Agenda item

Raj Alagh, Borough Solicitor, presented the report. Members were informed that the European Union’s General Data Protection Regulation (GDPR) had come into force in May 2018 introducing a new set of laws and procedures. The Data Protection Act 2018 (DPA) had also been enacted in May 2018 bringing GDPR into English domestic law and the two statutes needed to be read together. GDPR and the DPA provided a composite set of rules for safeguarding data in the UK. GDPR required all organisations to appoint a statutory Data Protection Officer and Raj Alagh as Borough Solicitor had been appointed to this role in January 2018. The Data Protection Officer and his team had worked to prepare the Council for the new data protection regime. Approximately 12 policies had been devised and training provided across the Council for all officers and Councillors. Verbal training had been provided together with a compulsory online GDPR training module which continued to be rolled out on an annual basis.

Members were informed that, under new GDPR rules, consent to process a person’s data had to be provided in writing and an individual had the right to withdraw consent, request erasure of their personal data or correction to their data at any point.

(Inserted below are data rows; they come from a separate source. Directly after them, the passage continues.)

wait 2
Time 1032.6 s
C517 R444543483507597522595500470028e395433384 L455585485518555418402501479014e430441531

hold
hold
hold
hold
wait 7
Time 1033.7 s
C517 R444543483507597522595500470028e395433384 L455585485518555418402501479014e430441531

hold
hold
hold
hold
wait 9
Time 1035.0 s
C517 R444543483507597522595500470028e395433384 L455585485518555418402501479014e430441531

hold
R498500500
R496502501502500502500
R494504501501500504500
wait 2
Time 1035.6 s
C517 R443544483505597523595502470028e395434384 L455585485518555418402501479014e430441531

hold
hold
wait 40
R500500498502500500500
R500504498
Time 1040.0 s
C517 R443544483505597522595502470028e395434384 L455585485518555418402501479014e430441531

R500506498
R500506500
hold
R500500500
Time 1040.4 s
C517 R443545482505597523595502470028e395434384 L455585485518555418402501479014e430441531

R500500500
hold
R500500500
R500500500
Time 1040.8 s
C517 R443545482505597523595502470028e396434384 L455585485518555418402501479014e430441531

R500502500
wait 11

Individuals also now had the right to submit a Subject Access Request (SAR) asking for information held by the Council about them to be disclosed to them. A large number of SARs were received by the Council and there was no longer a £10 fee chargeable for this service. In respect of SARs, the Information Commissioner’s Office (ICO) had found that the majority of local authorities (including Hillingdon) were not complying with the one-month timeframe within which they needed to respond. Therefore, in October 2019, the Borough Solicitor had attended a Senior Managers’ Conference at which he had emphasised the importance of complying with SARs to avoid the ICO taking enforcement action against the Council. Since then performance had improved significantly and compliance now stood at approximately 90% which was acceptable.

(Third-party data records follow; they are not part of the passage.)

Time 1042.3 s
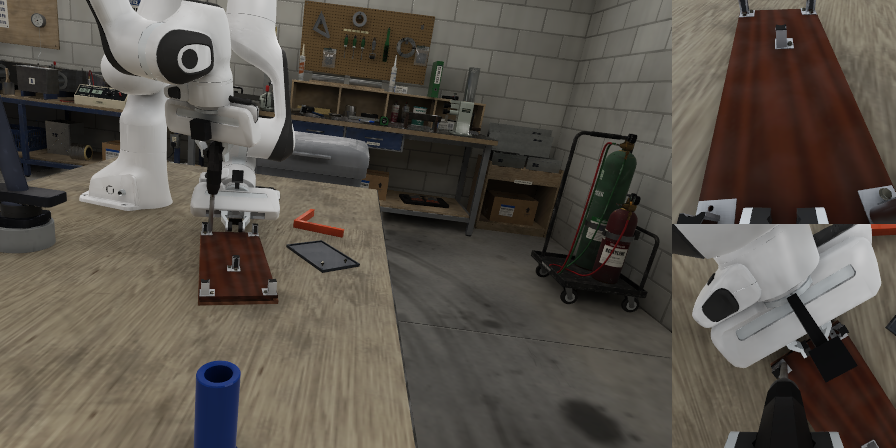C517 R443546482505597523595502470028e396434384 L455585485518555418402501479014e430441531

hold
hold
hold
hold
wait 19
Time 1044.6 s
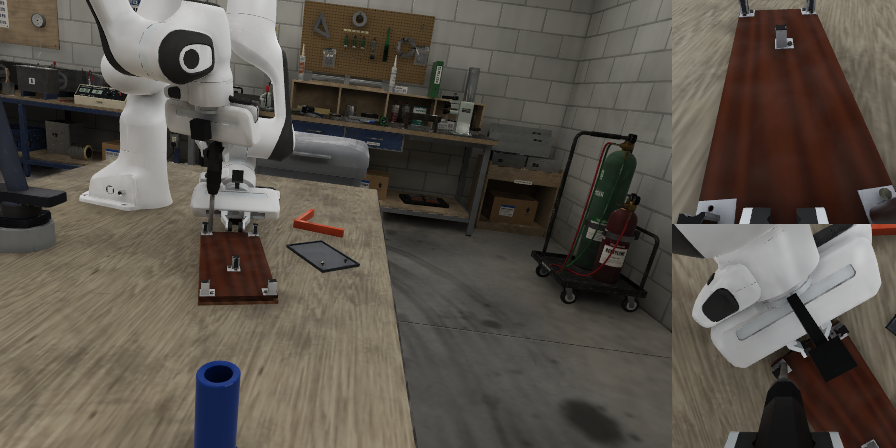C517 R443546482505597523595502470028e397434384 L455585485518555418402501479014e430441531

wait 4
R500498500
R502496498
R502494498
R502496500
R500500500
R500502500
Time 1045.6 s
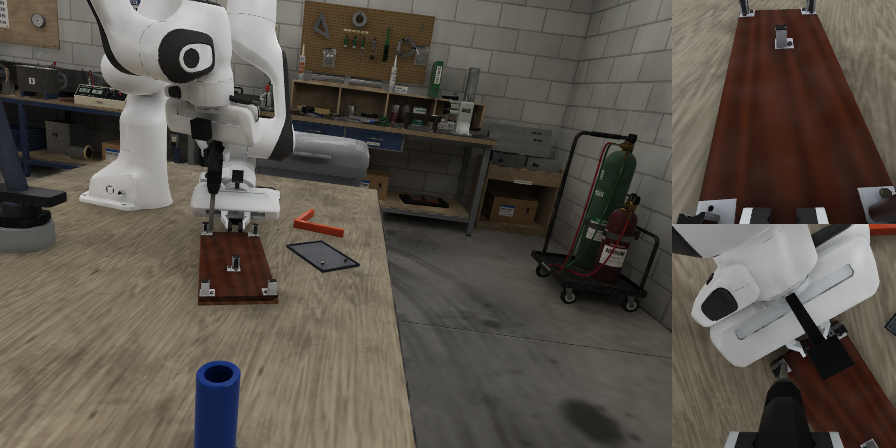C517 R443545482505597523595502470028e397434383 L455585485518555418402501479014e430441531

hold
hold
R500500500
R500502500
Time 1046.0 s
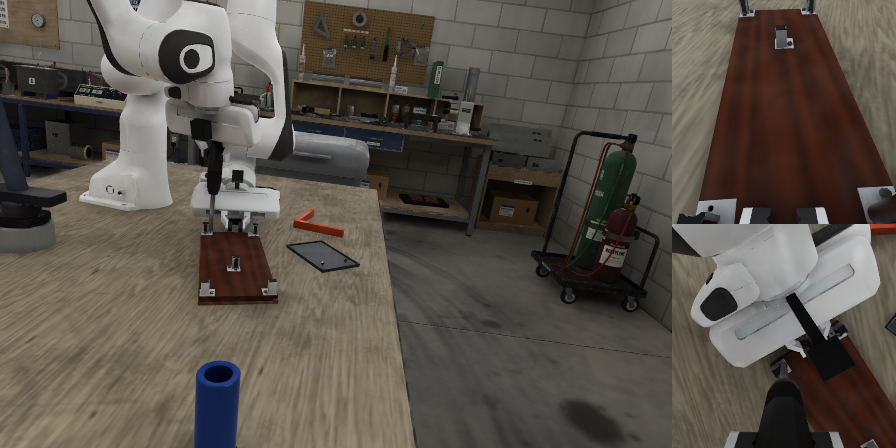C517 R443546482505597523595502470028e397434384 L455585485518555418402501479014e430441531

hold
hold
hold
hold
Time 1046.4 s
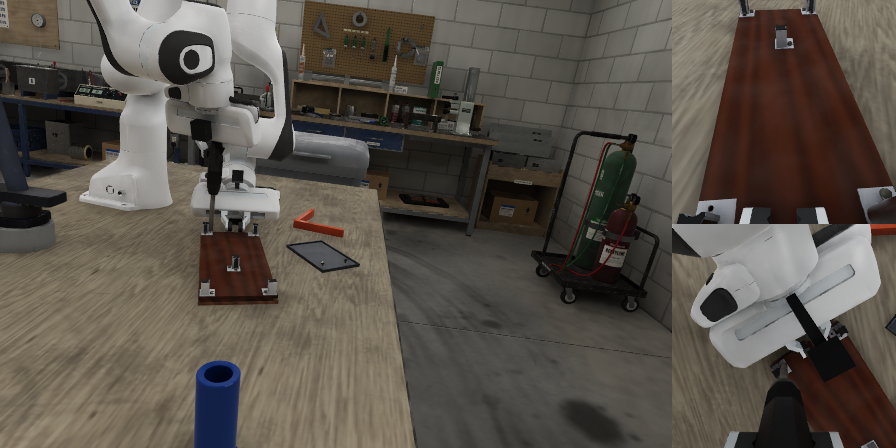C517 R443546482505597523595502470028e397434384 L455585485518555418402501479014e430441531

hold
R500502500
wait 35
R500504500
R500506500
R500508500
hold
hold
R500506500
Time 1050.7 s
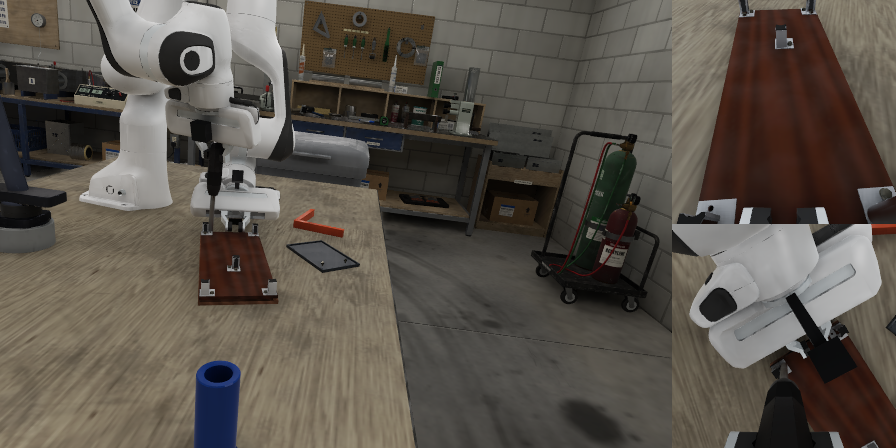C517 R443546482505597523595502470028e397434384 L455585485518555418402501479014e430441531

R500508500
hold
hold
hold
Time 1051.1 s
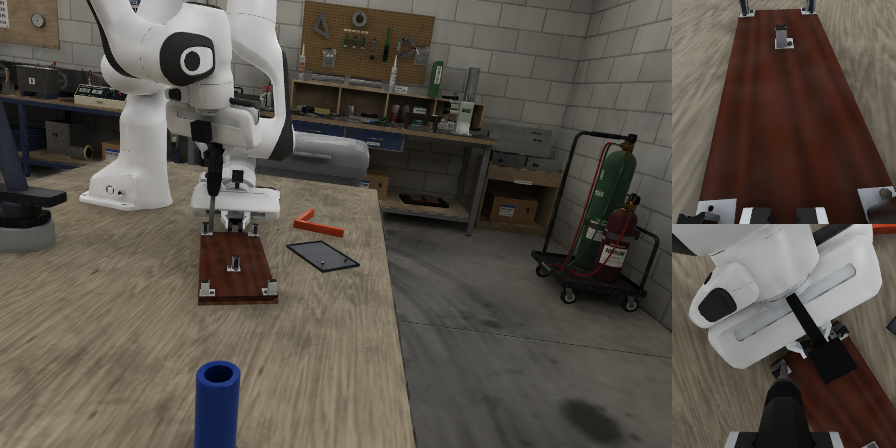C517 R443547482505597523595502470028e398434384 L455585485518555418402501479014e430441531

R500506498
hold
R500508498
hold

The Committee heard that one area of concern related to data breaches. It was recognised that there was always scope for human error and a couple of significant breaches had been recorded in recent years. All breaches had to be reported to the Monitoring Officer, no matter how minor they appeared to be. In cases where it was felt that a breach compromised the rights and freedoms of an individual, it had to be reported to the ICO within 72 hours. Failure to do so could result in a significant fine.

It was noted that resourcing was somewhat limited – the Borough Solicitor was responsible for assessing data breaches and, where necessary, reporting them to the ICO; an Information Governance Lawyer dealt with day to day matters and Glen Egan did a lot of work on FOIs and provided training on FOIs and SARs. During the pandemic a large number of officers had been obliged to work from home therefore had needed to take assume more personal responsibility. Members were informed that the Borough Solicitor was generally satisfied with the Council’s adherence to GDPR. Refresher training would be provided following the May 2022 elections and Councillors could complete the online training at any point should they wish to do so.

Members enquired whether recently elected Members had received GDPR training. It was confirmed that packs of information had been sent but no face to face training had been provided. Members requested clarification regarding their individual registrations with the Information Commissioner’s Office as it appeared that these had been cancelled in 2019. It was agreed that this was probably an oversight - the Borough Solicitor would investigate the matter further and report back. Councillors extended their thanks and congratulations to officers noting that no major breaches had been recorded to date which was commendable.

RESOLVED:

1)    That the Borough Solicitor investigate the matter of Councillors’ individual registrations with the ICO; and

2)    That the Information Governance information report be noted.